17. November 2016

Flüchtlingshilfe – Gute Beispiele

Ab und zu Freiheit schnuppern ‒ Hilfe für unbegleitete minderjährige Flüchtlinge auf Lesbos

Die griechische Hilfsorganisation Syniparxi (Koexistenz) kümmert sich auf der Insel Lesbos um minderjährige unbegleitete Flüchtlinge, die im Flüchtlingscamp Moria festsitzen. Organisierte Ausflüge sollen den Minderjährigen ermöglichen, ab und zu das Camp zu verlassen. Unterstützt wird die Organisation von der Diakonie RWL und dem Diakonischen Werk Solingen. Anna Kassaras hat einen Ausflug begleitet.

Zwei junge Männer am Strand

Kurzer Moment der Freiheit: Emrah und Arjun (Namen geändert) am Strand

Gemeinsam mit zwei freiwilligen Helfern der griechischen Organisation Syniparxi fahre ich an diesem Morgen mit dem Bus aus der Hauptstadt Mytilini heraus in eine ländliche Gegend voller Olivenbäume. Seit zwei Wochen bin ich vor Ort, um die Organisation zu treffen und über ihre Arbeit zu berichten.

Als ehemalige Erasmus-Studentin an der Universität in Mytilini berührt mich die Flüchtlingssituation auf der Insel Lesbos sehr: über 5000 Menschen sitzen dort in Flüchtlingscamps fest. Das größte Lager ist der Hotspot Moria, den wir nun ansteuern.

Als wir vor weißgekalkten Mauern halten, umgrenzt von mehreren Reihen hoher Zäune und Stacheldraht, sind wir am Ziel. Hier warten seit Monaten rund 4.000 Flüchtlinge auf die Bearbeitung ihres Asylantrages, um nach Europa zu kommen. Ein Tor ist offen, Wachpersonal sitzt schläfrig am Eingang. Wir gehen einen betonierten Weg entlang, an dessen Rand zahlreiche Zelte stehen. Das Lager, für rund 1.000 Flüchtlinge gebaut, reicht für die vielen Menschen bei Weitem nicht aus.

Im Fokus der Hilfe: minderjährige Flüchtlinge

Unter der Enge und gedrückten Stimmung leiden vor allem die Kinder und Jugendlichen. Zweimal in der Woche fährt Syniparxi daher mit Helfern ins Lager und holt unbegleitete minderjährige Flüchtlinge zu einem Ausflug auf die Insel ab. An drei Nachmittagen wird ein Stadtbummel angeboten.
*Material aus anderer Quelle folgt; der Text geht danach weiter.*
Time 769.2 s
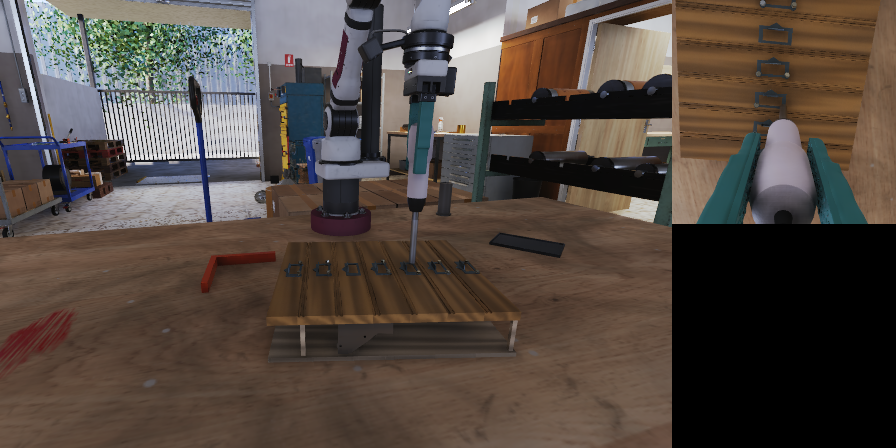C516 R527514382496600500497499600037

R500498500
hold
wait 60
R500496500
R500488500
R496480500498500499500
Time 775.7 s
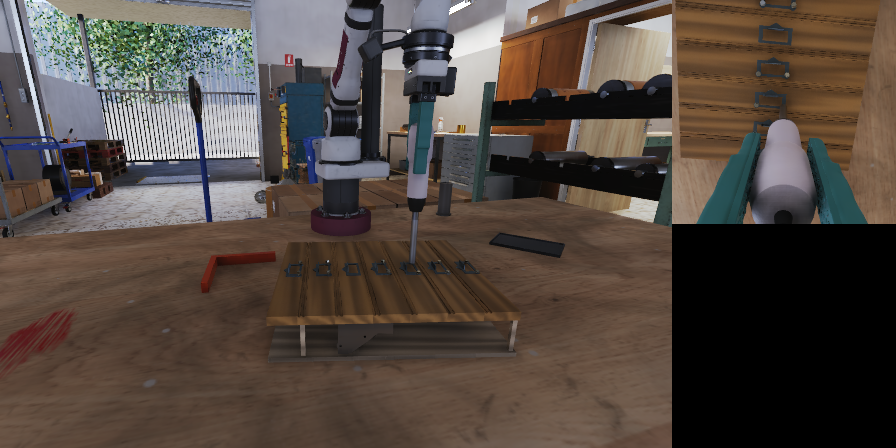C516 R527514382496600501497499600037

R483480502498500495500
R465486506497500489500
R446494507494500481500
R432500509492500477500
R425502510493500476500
Erst kürzlich führte der engagierte Direktor des Hotspots in Absprache mit der Justiz ein, dass jeden Nachmittag 20 Kinder und Jugendliche alleine in die Stadt fahren dürfen. Rund 140 Kinder und Jugendliche kommen auf diese Weise regelmäßig aus dem Lager heraus.

Küstenpanorama Lesbos

Große Not hinter der traumhaften Küsten-Kulisse: die Insel Lesbos

Vom Sommer 2015 bis Herbst 2016 hat die Organisation etwa 40.000 Euro für ihre Arbeit auf Lesbos verwendet, berichtet Stratis Pothas, Leiter und Gründungsmitglied von Syniparksi. Hauptsächlich unterstützt wird sie mit Geldern der Keppler-Stiftung, der UNO-Flüchtlingshilfe in Bonn und Spenden der Diakonie RWL und des Diakonischen Werkes Solingen.
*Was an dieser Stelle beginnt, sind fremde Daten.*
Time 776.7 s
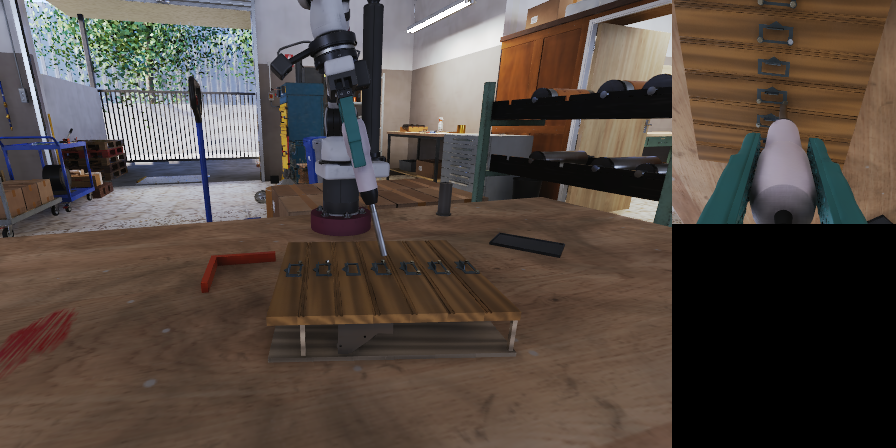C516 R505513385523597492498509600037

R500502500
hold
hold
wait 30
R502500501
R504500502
Seit März kümmere sich die Organisation ausschließlich um die in Moria untergebrachten 140 unbegleiteten minderjährigen Flüchtlinge, erzählt Stratis Pothas. Für ihr außergewöhnliches Engagement erhielt Syniparksi Mitte Oktober vom EU-Parlament in Brüssel den Europäischen Bürgerpreis. 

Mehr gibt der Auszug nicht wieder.